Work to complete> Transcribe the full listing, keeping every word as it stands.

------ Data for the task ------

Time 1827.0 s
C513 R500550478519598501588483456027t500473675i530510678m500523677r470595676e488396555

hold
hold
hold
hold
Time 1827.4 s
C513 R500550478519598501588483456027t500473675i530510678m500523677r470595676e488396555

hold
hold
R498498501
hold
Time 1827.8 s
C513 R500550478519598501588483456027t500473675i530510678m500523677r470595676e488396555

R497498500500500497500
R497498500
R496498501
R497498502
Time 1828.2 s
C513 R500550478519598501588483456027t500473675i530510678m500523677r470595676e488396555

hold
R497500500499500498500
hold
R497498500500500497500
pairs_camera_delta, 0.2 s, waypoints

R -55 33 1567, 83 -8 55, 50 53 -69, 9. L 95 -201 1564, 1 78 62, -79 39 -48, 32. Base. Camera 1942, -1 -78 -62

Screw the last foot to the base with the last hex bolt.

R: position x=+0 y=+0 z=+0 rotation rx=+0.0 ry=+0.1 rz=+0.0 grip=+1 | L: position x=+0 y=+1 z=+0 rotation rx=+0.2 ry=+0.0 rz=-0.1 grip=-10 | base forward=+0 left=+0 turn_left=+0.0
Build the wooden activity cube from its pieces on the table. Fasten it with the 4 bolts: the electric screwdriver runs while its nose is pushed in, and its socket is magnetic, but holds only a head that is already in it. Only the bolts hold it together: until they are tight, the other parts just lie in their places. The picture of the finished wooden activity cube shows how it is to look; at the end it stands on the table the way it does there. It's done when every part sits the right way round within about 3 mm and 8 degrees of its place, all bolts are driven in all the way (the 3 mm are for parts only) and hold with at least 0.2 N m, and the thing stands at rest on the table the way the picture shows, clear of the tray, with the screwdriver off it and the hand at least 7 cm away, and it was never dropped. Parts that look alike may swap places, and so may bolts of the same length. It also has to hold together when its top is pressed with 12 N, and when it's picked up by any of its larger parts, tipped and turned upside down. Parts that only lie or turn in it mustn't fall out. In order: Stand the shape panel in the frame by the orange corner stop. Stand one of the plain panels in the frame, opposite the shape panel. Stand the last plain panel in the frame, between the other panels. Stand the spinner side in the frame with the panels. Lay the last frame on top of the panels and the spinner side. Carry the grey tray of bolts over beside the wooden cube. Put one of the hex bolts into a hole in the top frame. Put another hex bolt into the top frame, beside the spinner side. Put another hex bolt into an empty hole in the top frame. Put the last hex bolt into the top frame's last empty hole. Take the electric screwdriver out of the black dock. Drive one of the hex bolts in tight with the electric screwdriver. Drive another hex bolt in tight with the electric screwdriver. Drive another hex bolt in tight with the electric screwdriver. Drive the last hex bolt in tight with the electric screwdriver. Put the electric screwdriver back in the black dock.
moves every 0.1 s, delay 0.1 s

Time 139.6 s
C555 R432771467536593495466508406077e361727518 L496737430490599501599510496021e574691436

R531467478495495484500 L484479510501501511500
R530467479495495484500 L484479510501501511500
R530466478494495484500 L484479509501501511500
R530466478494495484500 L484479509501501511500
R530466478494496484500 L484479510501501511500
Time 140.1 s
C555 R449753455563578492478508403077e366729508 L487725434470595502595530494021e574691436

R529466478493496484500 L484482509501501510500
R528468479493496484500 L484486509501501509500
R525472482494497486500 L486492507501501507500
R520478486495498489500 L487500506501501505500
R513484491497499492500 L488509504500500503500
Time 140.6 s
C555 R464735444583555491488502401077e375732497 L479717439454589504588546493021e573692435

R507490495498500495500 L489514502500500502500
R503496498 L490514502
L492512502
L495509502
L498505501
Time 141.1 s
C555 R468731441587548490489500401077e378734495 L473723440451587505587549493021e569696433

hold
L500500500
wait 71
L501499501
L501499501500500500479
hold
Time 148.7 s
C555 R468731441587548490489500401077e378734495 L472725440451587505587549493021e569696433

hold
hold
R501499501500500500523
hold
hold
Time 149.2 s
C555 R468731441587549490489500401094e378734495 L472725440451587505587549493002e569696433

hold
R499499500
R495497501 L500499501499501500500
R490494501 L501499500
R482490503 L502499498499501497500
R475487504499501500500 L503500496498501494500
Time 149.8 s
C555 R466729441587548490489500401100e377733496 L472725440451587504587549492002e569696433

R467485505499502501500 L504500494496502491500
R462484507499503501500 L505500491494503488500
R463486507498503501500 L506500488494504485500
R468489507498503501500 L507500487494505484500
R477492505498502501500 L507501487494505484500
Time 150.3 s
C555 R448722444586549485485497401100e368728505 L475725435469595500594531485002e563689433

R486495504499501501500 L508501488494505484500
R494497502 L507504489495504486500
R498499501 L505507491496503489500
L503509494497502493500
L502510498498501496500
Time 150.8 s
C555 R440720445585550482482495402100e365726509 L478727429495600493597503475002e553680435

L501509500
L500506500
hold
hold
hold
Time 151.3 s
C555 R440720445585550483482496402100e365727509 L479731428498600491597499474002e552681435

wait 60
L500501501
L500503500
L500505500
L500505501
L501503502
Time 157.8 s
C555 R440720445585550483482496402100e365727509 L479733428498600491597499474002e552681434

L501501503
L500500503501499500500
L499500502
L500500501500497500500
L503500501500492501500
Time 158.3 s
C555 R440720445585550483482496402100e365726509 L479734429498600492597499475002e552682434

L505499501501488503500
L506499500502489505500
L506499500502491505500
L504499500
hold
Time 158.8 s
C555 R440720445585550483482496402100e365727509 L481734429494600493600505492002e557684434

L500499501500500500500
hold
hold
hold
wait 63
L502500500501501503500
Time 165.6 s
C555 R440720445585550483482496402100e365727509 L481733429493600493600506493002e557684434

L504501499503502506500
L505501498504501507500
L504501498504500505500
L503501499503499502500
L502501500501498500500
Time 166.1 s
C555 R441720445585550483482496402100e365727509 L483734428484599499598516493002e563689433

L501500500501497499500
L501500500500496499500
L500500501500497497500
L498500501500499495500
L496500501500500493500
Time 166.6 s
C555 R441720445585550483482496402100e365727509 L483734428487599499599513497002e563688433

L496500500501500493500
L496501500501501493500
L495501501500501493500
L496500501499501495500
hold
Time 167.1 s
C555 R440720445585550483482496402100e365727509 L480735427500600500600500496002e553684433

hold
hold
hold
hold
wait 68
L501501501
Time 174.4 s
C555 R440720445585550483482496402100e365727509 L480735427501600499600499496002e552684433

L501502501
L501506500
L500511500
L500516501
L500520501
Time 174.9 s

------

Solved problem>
Time 1827.0 s
C513 R500550478519598501588483456027t500473675i530510678m500523677r470595676e488396555

hold
hold
hold
hold
Time 1827.4 s
C513 R500550478519598501588483456027t500473675i530510678m500523677r470595676e488396555

hold
hold
R498498501
hold
Time 1827.8 s
C513 R500550478519598501588483456027t500473675i530510678m500523677r470595676e488396555

R497498500500500497500
R497498500
R496498501
R497498502
Time 1828.2 s
C513 R500550478519598501588483456027t500473675i530510678m500523677r470595676e488396555

hold
R497500500499500498500
hold
R497498500500500497500
pairs_camera_delta, 0.2 s, waypoints

R -55 33 1567, 83 -8 55, 50 53 -69, 9. L 95 -201 1564, 1 78 62, -79 39 -48, 32. Base. Camera 1942, -1 -78 -62

Screw the last foot to the base with the last hex bolt.

R: position x=+0 y=+0 z=+0 rotation rx=+0.0 ry=+0.1 rz=+0.0 grip=+1 | L: position x=+0 y=+1 z=+0 rotation rx=+0.2 ry=+0.0 rz=-0.1 grip=-10 | base forward=+0 left=+0 turn_left=+0.0
Build the wooden activity cube from its pieces on the table. Fasten it with the 4 bolts: the electric screwdriver runs while its nose is pushed in, and its socket is magnetic, but holds only a head that is already in it. Only the bolts hold it together: until they are tight, the other parts just lie in their places. The picture of the finished wooden activity cube shows how it is to look; at the end it stands on the table the way it does there. It's done when every part sits the right way round within about 3 mm and 8 degrees of its place, all bolts are driven in all the way (the 3 mm are for parts only) and hold with at least 0.2 N m, and the thing stands at rest on the table the way the picture shows, clear of the tray, with the screwdriver off it and the hand at least 7 cm away, and it was never dropped. Parts that look alike may swap places, and so may bolts of the same length. It also has to hold together when its top is pressed with 12 N, and when it's picked up by any of its larger parts, tipped and turned upside down. Parts that only lie or turn in it mustn't fall out. In order: Stand the shape panel in the frame by the orange corner stop. Stand one of the plain panels in the frame, opposite the shape panel. Stand the last plain panel in the frame, between the other panels. Stand the spinner side in the frame with the panels. Lay the last frame on top of the panels and the spinner side. Carry the grey tray of bolts over beside the wooden cube. Put one of the hex bolts into a hole in the top frame. Put another hex bolt into the top frame, beside the spinner side. Put another hex bolt into an empty hole in the top frame. Put the last hex bolt into the top frame's last empty hole. Take the electric screwdriver out of the black dock. Drive one of the hex bolts in tight with the electric screwdriver. Drive another hex bolt in tight with the electric screwdriver. Drive another hex bolt in tight with the electric screwdriver. Drive the last hex bolt in tight with the electric screwdriver. Put the electric screwdriver back in the black dock.
moves every 0.1 s, delay 0.1 s

Time 139.6 s
C555 R432771467536593495466508406077e361727518 L496737430490599501599510496021e574691436

R531467478495495484500 L484479510501501511500
R530467479495495484500 L484479510501501511500
R530466478494495484500 L484479509501501511500
R530466478494495484500 L484479509501501511500
R530466478494496484500 L484479510501501511500
Time 140.1 s
C555 R449753455563578492478508403077e366729508 L487725434470595502595530494021e574691436

R529466478493496484500 L484482509501501510500
R528468479493496484500 L484486509501501509500
R525472482494497486500 L486492507501501507500
R520478486495498489500 L487500506501501505500
R513484491497499492500 L488509504500500503500
Time 140.6 s
C555 R464735444583555491488502401077e375732497 L479717439454589504588546493021e573692435

R507490495498500495500 L489514502500500502500
R503496498 L490514502
L492512502
L495509502
L498505501
Time 141.1 s
C555 R468731441587548490489500401077e378734495 L473723440451587505587549493021e569696433

hold
L500500500
wait 71
L501499501
L501499501500500500479
hold
Time 148.7 s
C555 R468731441587548490489500401077e378734495 L472725440451587505587549493021e569696433

hold
hold
R501499501500500500523
hold
hold
Time 149.2 s
C555 R468731441587549490489500401094e378734495 L472725440451587505587549493002e569696433

hold
R499499500
R495497501 L500499501499501500500
R490494501 L501499500
R482490503 L502499498499501497500
R475487504499501500500 L503500496498501494500
Time 149.8 s
C555 R466729441587548490489500401100e377733496 L472725440451587504587549492002e569696433

R467485505499502501500 L504500494496502491500
R462484507499503501500 L505500491494503488500
R463486507498503501500 L506500488494504485500
R468489507498503501500 L507500487494505484500
R477492505498502501500 L507501487494505484500
Time 150.3 s
C555 R448722444586549485485497401100e368728505 L475725435469595500594531485002e563689433

R486495504499501501500 L508501488494505484500
R494497502 L507504489495504486500
R498499501 L505507491496503489500
L503509494497502493500
L502510498498501496500
Time 150.8 s
C555 R440720445585550482482495402100e365726509 L478727429495600493597503475002e553680435

L501509500
L500506500
hold
hold
hold
Time 151.3 s
C555 R440720445585550483482496402100e365727509 L479731428498600491597499474002e552681435

wait 60
L500501501
L500503500
L500505500
L500505501
L501503502
Time 157.8 s
C555 R440720445585550483482496402100e365727509 L479733428498600491597499474002e552681434

L501501503
L500500503501499500500
L499500502
L500500501500497500500
L503500501500492501500
Time 158.3 s
C555 R440720445585550483482496402100e365726509 L479734429498600492597499475002e552682434

L505499501501488503500
L506499500502489505500
L506499500502491505500
L504499500
hold
Time 158.8 s
C555 R440720445585550483482496402100e365727509 L481734429494600493600505492002e557684434

L500499501500500500500
hold
hold
hold
wait 63
L502500500501501503500
Time 165.6 s
C555 R440720445585550483482496402100e365727509 L481733429493600493600506493002e557684434

L504501499503502506500
L505501498504501507500
L504501498504500505500
L503501499503499502500
L502501500501498500500
Time 166.1 s
C555 R441720445585550483482496402100e365727509 L483734428484599499598516493002e563689433

L501500500501497499500
L501500500500496499500
L500500501500497497500
L498500501500499495500
L496500501500500493500
Time 166.6 s
C555 R441720445585550483482496402100e365727509 L483734428487599499599513497002e563688433

L496500500501500493500
L496501500501501493500
L495501501500501493500
L496500501499501495500
hold
Time 167.1 s
C555 R440720445585550483482496402100e365727509 L480735427500600500600500496002e553684433

hold
hold
hold
hold
wait 68
L501501501
Time 174.4 s
C555 R440720445585550483482496402100e365727509 L480735427501600499600499496002e552684433

L501502501
L501506500
L500511500
L500516501
L500520501
Time 174.9 s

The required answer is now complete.